プチ劣等感に心が痛むとき。

十六夜の月が夜空に輝いた、この日曜日。

京都の小さなお寺で
お月見のライブを楽しみました。

寺の座敷を開け放ち、
楽団の奏でる音色の合間には
ししおどしや
虫の音が響くコンサート。

前半は、行儀よく座席にすわって
後半は縁側に足を伸ばして
闇に浮かび上がる庭の木々と池の姿を
眺めながら、音楽を聴く・・・

という
芸術の秋にふさわしい。
京都らしい
大人らしい
宵を過ごしたのでございます。

が、
会場には、

エスニックなファッションとか
ナチュラルなファッションとか
アートなファッションとか
作家物的なファッションとか
草木染め的なファッションとか
布は染めても髪は染めないファッションとか

まあ、常日頃
私の生活圏内では見かけることの少ない
味のわかって」いることを
ファッションにおいても堂々と主張する
大人の男女が勢ぞろいしていたわけです。

ああ、私。

フツーのおばちゃんになっちゃったな。

と思いましたよ。

このキュンとする胸の痛みは、

異なる世界で生きる人々と出会ったとき独特の

プチ劣等感ですな。


皆さんは、経験ありませんか?

無職のときに出会うキャリアウーマン
なんか仕事に疲れたなあと感じるときに出会う子育て中の母親
鬱々としたときに手にする海外からの手紙
自分が辞めた仕事で成功している元同僚

などなど

異なる世界で生きる人々がもたらす
ちょっとした劣等感。

これって、自分の潜在的な欲望を

チクっと刺激されるからなんですね。


だから、ものすごく痛いわけじゃないけど
ちょっと痛い。
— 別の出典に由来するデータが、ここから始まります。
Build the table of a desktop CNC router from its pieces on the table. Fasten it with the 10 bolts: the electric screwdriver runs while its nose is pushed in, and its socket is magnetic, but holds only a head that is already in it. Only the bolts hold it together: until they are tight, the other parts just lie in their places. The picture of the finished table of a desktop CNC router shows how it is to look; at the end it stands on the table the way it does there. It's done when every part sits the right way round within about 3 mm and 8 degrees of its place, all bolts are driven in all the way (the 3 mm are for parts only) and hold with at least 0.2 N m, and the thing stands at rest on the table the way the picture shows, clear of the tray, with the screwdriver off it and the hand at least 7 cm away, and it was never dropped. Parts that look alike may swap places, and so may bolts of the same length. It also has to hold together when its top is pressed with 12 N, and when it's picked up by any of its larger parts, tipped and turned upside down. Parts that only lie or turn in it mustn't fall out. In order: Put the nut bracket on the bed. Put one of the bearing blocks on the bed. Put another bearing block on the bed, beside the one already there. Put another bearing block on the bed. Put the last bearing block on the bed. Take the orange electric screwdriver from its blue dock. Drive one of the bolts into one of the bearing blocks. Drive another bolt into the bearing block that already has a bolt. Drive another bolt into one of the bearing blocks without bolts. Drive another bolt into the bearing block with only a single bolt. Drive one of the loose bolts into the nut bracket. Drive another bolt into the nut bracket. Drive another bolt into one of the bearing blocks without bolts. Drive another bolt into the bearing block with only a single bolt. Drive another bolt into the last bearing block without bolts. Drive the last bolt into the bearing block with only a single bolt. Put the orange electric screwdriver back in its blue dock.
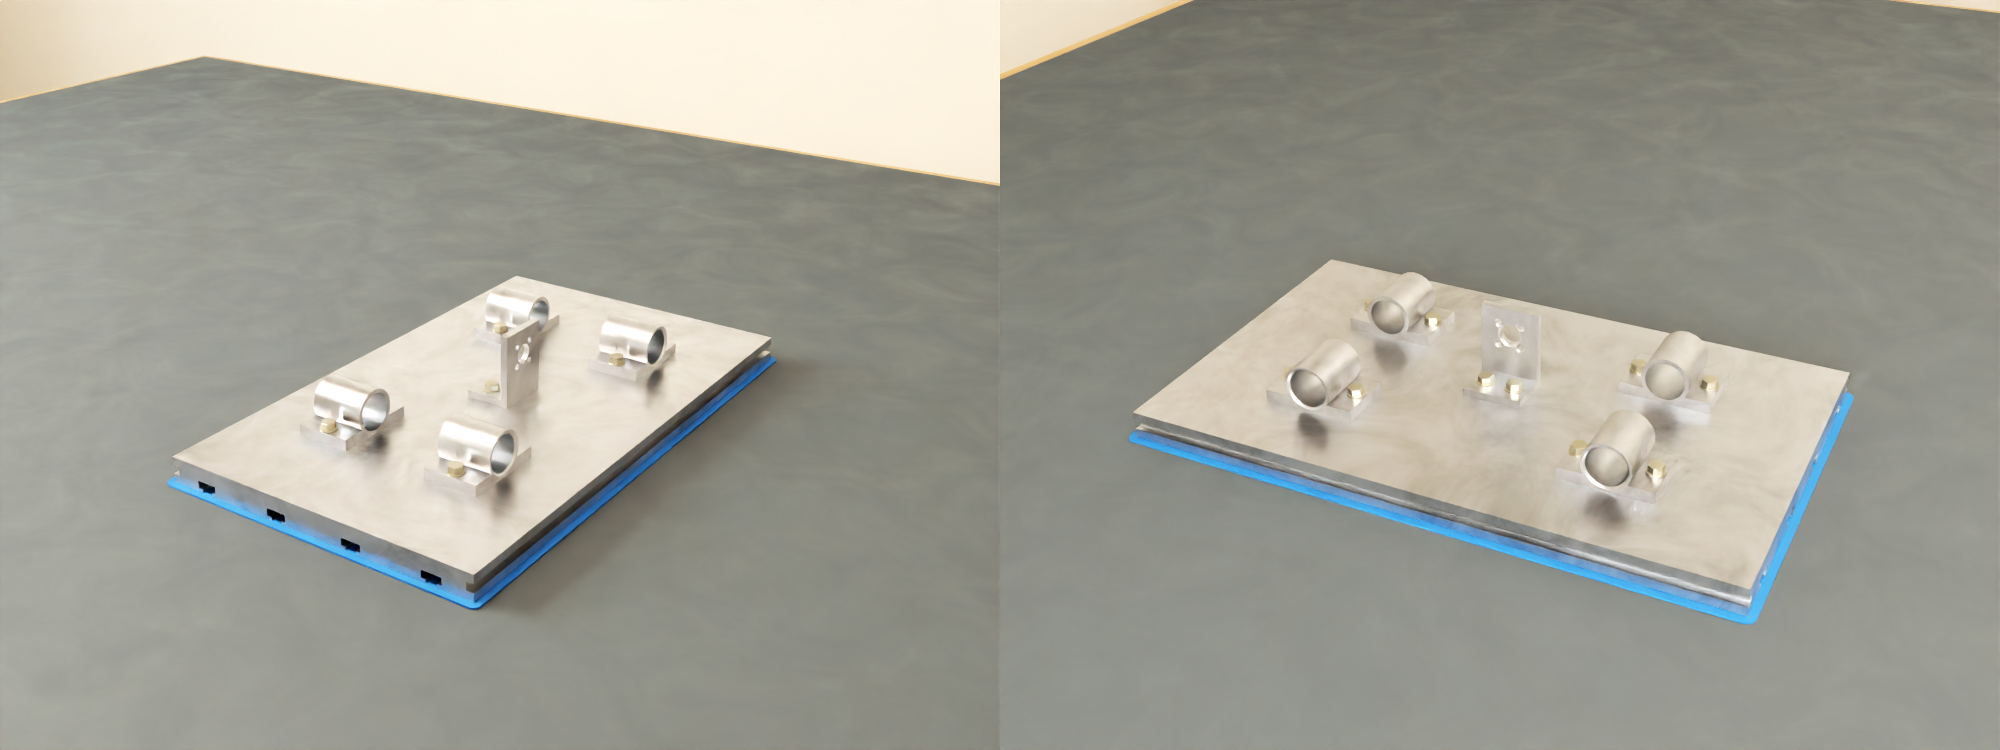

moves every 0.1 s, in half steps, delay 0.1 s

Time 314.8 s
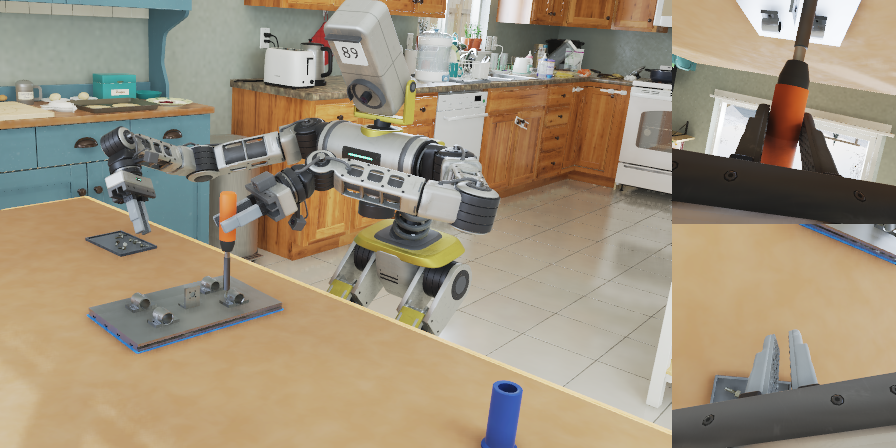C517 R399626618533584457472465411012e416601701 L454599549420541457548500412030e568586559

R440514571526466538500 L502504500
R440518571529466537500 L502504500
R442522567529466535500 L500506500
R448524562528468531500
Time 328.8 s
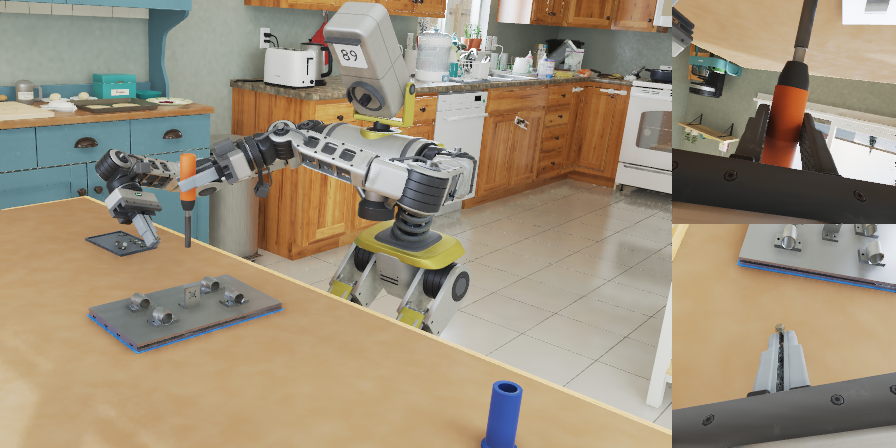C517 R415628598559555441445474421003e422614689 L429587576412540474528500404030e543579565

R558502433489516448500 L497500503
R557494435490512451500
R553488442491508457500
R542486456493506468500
チクっと痛い。

しかし

この劣等感。
なんとか、ひがみやそねみに転嫁せず
ステキな明日への刺激として
活用したいものですな。

日常のマンネリを見直すための

カンフル剤にしましょうぞ。

少しずつ少しずつ秋は深まり、
天高く馬肥ゆる季節へ。

カンフル剤で渇を入れた後は、
滋味豊かな栄養も与えて
心をゆっくりと肥やしましょうか。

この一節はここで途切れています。